A related issue concerns the type of data. Hard core MLers tend to divide applications into tabular and nontabular data. The former consists of the classical observations in rows, variables in columns format, while the latter means image processing, NLP and the like. The MLers’ prescription: use XGBoost for tabular data, deep learning (in some form) for the nontabular apps.
In this post, I’ll compare the performance of four predictive methods on a year 2000 census dataset svcensus, included with the qeML package. The comparison is just for illustration, not comprehensive by any means. For each method, I vary only one hyperparameter: k for qeKNN; minimum leaf size for qeRFranger; polynomial degree for qePolyLin; and max tree depth for qeXGBoost.
I used only the first 5000 rows of the dataset. There were 5 predictors, becoming 10 after categoricals were converted (internally) to dummies. The variable being predicted is wage income. For each hyperparameter value, 100 runs were done. (Recall: by default, qeML predictive functions form a random holdout set.)
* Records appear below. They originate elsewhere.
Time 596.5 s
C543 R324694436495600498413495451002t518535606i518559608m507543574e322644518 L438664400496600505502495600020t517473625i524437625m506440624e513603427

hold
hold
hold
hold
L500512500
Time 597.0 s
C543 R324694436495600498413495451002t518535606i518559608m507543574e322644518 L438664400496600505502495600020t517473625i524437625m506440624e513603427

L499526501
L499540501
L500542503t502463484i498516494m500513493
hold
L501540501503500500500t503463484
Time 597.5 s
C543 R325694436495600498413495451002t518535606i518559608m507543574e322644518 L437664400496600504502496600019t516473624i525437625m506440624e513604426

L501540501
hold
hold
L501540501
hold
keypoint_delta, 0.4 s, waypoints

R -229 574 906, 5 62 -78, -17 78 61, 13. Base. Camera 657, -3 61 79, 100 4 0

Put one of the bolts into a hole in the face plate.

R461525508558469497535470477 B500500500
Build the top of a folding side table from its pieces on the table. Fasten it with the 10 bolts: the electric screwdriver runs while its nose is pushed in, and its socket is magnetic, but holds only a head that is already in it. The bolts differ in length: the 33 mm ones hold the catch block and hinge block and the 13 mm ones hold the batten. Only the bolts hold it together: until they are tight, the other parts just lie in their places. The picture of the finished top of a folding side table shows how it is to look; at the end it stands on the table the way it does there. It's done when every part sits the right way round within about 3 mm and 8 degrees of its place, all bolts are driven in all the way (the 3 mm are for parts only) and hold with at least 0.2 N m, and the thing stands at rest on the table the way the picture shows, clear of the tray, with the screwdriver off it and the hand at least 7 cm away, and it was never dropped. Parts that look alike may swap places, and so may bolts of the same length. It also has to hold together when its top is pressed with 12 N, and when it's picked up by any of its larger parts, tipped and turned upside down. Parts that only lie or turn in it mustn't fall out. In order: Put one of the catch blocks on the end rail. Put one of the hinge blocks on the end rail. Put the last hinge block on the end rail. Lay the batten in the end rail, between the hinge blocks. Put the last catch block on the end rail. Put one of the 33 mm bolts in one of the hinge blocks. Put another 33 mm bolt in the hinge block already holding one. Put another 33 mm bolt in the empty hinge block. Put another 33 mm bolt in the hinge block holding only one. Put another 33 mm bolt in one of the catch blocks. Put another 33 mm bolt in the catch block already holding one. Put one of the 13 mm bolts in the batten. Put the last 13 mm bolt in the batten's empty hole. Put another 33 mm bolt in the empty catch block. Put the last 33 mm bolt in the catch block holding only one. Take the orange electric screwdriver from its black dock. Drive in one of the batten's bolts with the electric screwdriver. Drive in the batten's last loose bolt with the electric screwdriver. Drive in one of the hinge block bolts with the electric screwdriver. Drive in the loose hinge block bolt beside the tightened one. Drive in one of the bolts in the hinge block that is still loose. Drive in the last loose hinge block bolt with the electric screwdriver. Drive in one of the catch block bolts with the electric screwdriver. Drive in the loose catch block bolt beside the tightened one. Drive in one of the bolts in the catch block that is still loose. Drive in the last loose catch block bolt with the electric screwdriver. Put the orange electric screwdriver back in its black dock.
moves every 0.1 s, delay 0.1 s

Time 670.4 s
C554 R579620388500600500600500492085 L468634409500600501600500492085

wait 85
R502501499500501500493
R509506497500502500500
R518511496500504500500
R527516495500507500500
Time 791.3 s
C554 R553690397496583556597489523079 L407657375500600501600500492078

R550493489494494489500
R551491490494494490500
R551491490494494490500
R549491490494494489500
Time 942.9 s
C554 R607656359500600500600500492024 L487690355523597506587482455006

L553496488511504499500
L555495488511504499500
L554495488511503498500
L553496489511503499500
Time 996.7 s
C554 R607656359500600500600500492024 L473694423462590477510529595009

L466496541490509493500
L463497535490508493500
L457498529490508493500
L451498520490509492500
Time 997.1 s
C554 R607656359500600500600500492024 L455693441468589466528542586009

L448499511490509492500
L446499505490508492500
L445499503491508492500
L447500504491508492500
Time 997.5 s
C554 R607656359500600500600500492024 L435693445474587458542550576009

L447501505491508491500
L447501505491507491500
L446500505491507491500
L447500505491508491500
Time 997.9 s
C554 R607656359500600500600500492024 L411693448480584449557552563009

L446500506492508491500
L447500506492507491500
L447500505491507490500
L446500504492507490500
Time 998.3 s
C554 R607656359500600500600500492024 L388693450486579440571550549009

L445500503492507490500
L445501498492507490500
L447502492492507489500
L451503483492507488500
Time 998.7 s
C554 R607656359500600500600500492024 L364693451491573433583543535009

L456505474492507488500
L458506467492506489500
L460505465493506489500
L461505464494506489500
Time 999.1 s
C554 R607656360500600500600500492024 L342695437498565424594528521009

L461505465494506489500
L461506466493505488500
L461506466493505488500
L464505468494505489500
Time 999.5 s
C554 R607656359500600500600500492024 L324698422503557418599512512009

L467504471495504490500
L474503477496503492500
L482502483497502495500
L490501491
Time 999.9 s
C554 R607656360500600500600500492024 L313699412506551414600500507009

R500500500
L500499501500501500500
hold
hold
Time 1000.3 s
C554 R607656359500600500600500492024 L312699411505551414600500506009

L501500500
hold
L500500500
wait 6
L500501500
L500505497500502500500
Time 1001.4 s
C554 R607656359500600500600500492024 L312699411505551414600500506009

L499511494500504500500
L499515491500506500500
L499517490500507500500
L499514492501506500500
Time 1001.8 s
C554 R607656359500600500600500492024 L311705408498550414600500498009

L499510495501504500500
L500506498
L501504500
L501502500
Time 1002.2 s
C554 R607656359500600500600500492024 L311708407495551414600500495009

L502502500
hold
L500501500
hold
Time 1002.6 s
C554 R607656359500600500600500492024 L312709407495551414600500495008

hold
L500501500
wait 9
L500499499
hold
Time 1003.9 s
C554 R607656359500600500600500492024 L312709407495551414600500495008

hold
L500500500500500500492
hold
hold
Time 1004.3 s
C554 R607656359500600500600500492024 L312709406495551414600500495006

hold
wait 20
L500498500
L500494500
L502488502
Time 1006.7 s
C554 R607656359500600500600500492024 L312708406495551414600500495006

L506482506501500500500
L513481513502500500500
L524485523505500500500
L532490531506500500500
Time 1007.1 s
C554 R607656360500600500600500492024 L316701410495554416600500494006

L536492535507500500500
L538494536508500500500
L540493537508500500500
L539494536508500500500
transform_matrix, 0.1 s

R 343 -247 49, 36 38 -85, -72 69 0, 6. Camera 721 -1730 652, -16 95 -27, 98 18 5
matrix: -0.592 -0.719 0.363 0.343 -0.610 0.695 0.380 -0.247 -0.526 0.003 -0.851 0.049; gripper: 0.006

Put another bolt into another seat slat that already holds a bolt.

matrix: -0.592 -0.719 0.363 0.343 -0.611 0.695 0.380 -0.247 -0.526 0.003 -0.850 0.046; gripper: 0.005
15 hyperparameter values were tried for each method. In the case of qeKNN and qeRFranger, these were seq(5,75,5). For the other two methods, the values were 1:15.
Here are the results:
The winner here turned out to be good ol’ polynomial regression. Obviously overfitting occurs, but somewhat surprisingly, only after degree 6 or so. Random forests seems to have leveled off at 60 or so. All might do better by tweaking other default hyperparameters, especially KNN.
Of course, all the methods here could be considered traditional statistical methods, as all had significant statistician contribution. But only polynomial regression is truly traditional, and it’s interesting to see that it prevailed in this case.